Vendor pulls e-voting systems from certification in US state

23.12.2005
Electronic-voting systems vendor Diebold Election Systems has withdrawn its attempt to certify its products for use in North Carolina elections just two weeks after a legal challenge alleged that the systems had not undergone detailed, state-required software reviews.

Gary O. Bartlett, the executive director of the North Carolina State Board of Elections, Friday confirmed that Allen, Texas-based Diebold notified his agency this week that it was pulling out of the running to sell its e-voting systems to the state. Reached at his home in Goldsboro, N.C., Bartlett said he was on vacation for the holidays and declined further comment. A Diebold spokesman said his company withdrew because a new state law was too difficult to adhere to.
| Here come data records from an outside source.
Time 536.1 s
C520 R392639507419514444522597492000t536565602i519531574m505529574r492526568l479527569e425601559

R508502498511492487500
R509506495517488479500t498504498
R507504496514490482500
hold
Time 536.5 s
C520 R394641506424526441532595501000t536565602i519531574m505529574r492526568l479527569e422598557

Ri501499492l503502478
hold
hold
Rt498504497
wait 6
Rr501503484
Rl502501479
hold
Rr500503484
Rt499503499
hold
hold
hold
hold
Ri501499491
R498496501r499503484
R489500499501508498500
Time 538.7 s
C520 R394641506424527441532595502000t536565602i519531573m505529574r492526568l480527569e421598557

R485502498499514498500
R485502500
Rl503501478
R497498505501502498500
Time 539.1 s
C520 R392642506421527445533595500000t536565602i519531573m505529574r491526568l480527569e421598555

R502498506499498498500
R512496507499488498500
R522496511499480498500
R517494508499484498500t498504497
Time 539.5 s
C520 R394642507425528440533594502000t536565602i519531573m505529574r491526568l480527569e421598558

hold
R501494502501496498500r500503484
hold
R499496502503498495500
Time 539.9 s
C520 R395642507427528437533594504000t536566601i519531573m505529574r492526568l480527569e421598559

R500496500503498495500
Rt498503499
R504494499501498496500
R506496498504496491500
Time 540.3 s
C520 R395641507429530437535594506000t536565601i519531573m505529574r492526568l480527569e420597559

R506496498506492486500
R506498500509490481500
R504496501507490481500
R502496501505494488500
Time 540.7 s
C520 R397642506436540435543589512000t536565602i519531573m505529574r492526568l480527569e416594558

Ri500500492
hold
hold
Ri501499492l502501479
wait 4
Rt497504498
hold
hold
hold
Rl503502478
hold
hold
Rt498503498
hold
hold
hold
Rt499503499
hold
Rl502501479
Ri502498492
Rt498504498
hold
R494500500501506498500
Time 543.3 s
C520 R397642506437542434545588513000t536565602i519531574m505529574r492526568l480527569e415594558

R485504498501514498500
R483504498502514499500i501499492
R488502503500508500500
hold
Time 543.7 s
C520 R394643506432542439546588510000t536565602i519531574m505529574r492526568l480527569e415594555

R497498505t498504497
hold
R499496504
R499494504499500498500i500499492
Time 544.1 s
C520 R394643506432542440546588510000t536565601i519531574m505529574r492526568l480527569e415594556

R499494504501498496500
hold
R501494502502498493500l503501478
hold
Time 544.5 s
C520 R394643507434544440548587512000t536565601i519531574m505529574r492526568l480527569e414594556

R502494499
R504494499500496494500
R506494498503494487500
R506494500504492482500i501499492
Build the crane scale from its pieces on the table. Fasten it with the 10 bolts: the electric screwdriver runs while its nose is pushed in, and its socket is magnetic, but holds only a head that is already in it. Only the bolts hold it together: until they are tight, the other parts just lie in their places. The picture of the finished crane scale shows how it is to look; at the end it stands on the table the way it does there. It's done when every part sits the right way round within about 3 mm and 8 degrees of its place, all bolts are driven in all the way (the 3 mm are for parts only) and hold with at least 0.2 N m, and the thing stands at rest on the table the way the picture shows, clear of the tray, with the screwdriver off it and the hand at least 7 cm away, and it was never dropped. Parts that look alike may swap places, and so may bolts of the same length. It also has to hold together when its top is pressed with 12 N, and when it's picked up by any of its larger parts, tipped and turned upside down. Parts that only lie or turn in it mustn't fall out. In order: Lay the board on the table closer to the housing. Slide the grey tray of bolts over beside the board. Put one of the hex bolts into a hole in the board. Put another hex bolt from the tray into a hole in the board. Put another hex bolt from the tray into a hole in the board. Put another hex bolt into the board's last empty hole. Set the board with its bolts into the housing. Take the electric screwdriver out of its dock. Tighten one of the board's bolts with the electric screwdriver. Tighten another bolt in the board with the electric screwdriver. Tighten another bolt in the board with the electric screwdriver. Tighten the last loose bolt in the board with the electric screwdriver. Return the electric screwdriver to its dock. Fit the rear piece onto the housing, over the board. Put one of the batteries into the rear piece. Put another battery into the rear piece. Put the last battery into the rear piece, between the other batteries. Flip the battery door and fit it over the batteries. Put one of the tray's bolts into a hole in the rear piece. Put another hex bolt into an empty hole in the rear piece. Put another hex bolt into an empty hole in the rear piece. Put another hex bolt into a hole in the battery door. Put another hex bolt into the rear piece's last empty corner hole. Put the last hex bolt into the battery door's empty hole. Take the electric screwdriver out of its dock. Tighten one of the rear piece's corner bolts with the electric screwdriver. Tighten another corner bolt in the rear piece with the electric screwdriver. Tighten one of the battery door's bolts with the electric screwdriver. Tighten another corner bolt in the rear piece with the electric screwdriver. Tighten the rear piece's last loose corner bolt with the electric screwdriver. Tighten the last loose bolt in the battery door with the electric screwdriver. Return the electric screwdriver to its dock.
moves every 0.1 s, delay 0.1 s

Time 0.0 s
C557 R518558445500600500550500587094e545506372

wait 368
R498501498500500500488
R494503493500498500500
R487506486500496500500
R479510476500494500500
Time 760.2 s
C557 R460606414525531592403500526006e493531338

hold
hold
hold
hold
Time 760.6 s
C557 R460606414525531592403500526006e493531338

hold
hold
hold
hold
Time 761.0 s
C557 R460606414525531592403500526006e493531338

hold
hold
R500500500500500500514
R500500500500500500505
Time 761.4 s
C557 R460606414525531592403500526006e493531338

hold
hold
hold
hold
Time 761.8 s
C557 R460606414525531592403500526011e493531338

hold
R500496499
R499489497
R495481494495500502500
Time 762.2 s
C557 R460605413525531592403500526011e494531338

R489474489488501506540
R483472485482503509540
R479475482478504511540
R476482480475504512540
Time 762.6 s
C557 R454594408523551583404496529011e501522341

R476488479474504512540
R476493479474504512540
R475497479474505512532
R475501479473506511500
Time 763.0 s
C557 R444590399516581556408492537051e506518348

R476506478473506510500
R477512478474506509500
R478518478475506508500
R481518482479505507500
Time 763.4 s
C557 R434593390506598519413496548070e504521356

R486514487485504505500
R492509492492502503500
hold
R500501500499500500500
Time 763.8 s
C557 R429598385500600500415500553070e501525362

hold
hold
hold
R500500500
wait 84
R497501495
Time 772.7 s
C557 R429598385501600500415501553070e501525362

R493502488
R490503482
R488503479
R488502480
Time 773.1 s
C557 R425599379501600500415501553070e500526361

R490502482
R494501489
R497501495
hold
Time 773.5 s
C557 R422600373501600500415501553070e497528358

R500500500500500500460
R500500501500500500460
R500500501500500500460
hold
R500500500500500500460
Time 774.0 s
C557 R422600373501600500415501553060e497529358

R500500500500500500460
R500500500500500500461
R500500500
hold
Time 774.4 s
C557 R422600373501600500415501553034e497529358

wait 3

Another vendor, Sequoia Voting Systems Inc. in Oakland, Calif., was dropped from the state certification process after it was unable to obtain a required federal system certification, said spokeswoman Michelle Shafer. The company wanted to remain in the running while it attempted to get federal certification, but the state election board declined the offer, she said.

Only one company, Election Systems & Software Inc. in Omaha, remains as an e-voting systems vendor in North Carolina as part of a certification process that began earlier this year.

The withdrawals of Diebold and Sequoia come a few weeks after the San Francisco-based Electronic Frontier Foundation (EFF), a national digital rights advocacy group, filed a lawsuit against the North Carolina board of elections, alleging that the agency had certified e-voting systems from the three vendors on Dec. 1 before performing "nondiscretionary source code integrity reviews prior to granting certification."

The EFF complaint was also filed on behalf of Winston-Salem, N.C., resident Joyce McCloy, who has been an e-voting activist in the state for the past several years and is the founder of the North Carolina Coalition for Verified Voting.